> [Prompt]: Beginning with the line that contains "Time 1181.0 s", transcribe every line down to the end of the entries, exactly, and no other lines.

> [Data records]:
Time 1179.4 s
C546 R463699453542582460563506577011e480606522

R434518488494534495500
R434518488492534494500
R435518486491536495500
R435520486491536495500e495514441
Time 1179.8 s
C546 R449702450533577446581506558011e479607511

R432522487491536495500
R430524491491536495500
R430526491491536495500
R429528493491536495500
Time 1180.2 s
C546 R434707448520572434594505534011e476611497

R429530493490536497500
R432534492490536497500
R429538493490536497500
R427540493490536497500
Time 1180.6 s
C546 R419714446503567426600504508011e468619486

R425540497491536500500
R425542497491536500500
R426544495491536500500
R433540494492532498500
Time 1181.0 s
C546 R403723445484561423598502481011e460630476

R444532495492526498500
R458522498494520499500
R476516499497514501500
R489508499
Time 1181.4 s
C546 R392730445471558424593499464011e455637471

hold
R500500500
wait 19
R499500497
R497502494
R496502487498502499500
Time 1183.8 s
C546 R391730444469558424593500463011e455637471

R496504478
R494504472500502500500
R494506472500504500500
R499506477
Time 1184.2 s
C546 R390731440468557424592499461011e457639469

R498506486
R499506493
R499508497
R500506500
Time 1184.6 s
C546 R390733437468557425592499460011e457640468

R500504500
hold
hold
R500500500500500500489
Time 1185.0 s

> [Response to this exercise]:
Time 1181.0 s
C546 R403723445484561423598502481011e460630476

R444532495492526498500
R458522498494520499500
R476516499497514501500
R489508499
Time 1181.4 s
C546 R392730445471558424593499464011e455637471

hold
R500500500
wait 19
R499500497
R497502494
R496502487498502499500
Time 1183.8 s
C546 R391730444469558424593500463011e455637471

R496504478
R494504472500502500500
R494506472500504500500
R499506477
Time 1184.2 s
C546 R390731440468557424592499461011e457639469

R498506486
R499506493
R499508497
R500506500
Time 1184.6 s
C546 R390733437468557425592499460011e457640468

R500504500
hold
hold
R500500500500500500489
Time 1185.0 s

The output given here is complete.